The alternative is to spend hundreds of hours finding widget-related websites, trying to contact the owner(s), negotiating what ad spots are available, what ads are acceptable to run, and what pricing/terms will work for both parties, then managing that relationship over time to ensure ads are actually being displayed, being paid on time, contracts renewed, etc.
It's definitely possible, but you're just doing everything manually that ad networks do for you. Whether that is worth your time (or worth it to hire someone to do this kind of thing for you...) is up to you.
At which point you'll very likely learn that a lot of widget-related websites use ad networks because it saves the 2-3 administrators involved a lot of time and energy.
It's definitely possible for small websites to do ads directly, but it's a lot of work. Often more than is justified for a few thousand dollars a year in ads.
Yeah and there's a reason the tech moved on from that. It was a LOT of work on both ends to negotiate and monitor the relationship. Instead now we have a central broker who both parties work with that has set up a computerized way to manage these relationships.
Personally I think the solution that lets us keep ad supported content and easy ad placement would be for Google to force companies to provide bots they could run internally so the profiles never leave Google's datacenters and strictly monitor the output so the buyer bots don't leak information back to the companies. I think that would do a lot to alleviate the privacy concerns and breaches and is honestly how I though ads were being sold for the longest time instead of profiles being sent to companies buying placement.
> Yeah and there's a reason the tech moved on from that.

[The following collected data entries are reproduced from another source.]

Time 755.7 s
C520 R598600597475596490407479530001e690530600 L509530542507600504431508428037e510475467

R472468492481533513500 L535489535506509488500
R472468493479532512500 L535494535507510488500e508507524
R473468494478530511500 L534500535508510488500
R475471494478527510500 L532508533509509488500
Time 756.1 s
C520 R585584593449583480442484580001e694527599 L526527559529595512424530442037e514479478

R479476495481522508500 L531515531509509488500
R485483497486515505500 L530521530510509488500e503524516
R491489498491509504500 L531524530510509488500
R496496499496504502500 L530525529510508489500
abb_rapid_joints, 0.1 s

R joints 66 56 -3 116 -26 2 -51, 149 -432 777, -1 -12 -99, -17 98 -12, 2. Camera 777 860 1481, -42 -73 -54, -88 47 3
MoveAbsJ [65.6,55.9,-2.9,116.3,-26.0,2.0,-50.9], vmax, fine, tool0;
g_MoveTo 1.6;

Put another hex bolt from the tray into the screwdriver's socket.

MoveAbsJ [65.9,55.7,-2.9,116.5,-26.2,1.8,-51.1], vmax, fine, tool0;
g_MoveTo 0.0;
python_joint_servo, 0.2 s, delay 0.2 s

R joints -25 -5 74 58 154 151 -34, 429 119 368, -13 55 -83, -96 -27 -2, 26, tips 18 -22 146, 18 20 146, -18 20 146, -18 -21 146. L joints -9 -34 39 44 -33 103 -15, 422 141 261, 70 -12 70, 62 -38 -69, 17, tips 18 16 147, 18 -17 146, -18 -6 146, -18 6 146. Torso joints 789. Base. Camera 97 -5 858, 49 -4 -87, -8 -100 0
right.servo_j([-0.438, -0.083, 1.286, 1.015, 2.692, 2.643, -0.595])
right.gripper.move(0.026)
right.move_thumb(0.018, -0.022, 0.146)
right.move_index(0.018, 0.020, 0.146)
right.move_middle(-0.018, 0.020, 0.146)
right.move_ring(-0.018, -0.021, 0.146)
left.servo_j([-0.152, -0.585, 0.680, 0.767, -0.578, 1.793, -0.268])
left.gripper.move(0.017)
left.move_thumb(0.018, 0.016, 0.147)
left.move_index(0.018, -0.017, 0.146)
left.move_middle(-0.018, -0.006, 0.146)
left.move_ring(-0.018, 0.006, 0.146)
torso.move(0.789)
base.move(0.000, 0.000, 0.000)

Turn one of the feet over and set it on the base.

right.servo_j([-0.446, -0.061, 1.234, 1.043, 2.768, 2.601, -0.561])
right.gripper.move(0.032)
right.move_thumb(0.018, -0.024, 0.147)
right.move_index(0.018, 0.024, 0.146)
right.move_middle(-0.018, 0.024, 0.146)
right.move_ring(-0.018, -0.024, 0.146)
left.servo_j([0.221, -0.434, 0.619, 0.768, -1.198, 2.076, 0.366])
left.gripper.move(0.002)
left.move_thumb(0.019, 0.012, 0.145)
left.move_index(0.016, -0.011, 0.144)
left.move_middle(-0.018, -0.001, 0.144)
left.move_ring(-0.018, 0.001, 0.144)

It was a LOT of work on both ends to negotiate and monitor the relationship. Instead now we have a central broker who both parties work with that has set up a computerized way to manage these relationships.
I'm not disputing the necessity of a central broker. Contexual ads based on search keywords or website content used to work fine without surveillance, and can perfectly be automated by a central broker.
Years ago, I didn't have much issue with online ads (with the exception of popups and spam emails). Nowadays, I'm forced to block them altogether to avoid the extensive surveillance by adtech. It doesn't have to be this way if adtech respected user privacy.
> I think the solution that lets us keep ad supported content and easy ad placement would be for Google to force companies to provide bots they could run internally so the profiles never leave Google's datacenters
Honestly, that wouldn't do much to alleviate my privacy concerns, as it does nothing to protect my privacy from the likes of Google (or other ad-slingers).
Native ads like those can certainly be automated to a great degree, and at the very least use a self-serve interface. "Advertise with us!" links in the sidebar or footer or wherever.
AdSense used to do this for you before it tracked individuals...
You can still target adverts at content on a site, and have an aggregate system to make that easy and granular.
There could even be services which collected lists of websites and categorised them, and the rough demographics of their audience, and retailed slots.
Individual tracking is unnecessary financially, you can make as much revenue without. See example of the New York Time dropping tacking for EU readers for GDPR reasons, and continuing to grow ad revenue: https://digiday.com/media/gumgumtest-new-york-times-gdpr-cut...
It's definitely possible, but you're just doing everything manually that ad networks do for you. Whether that is worth your time (or worth it to hire someone to do this kind of thing for you...) is up to you.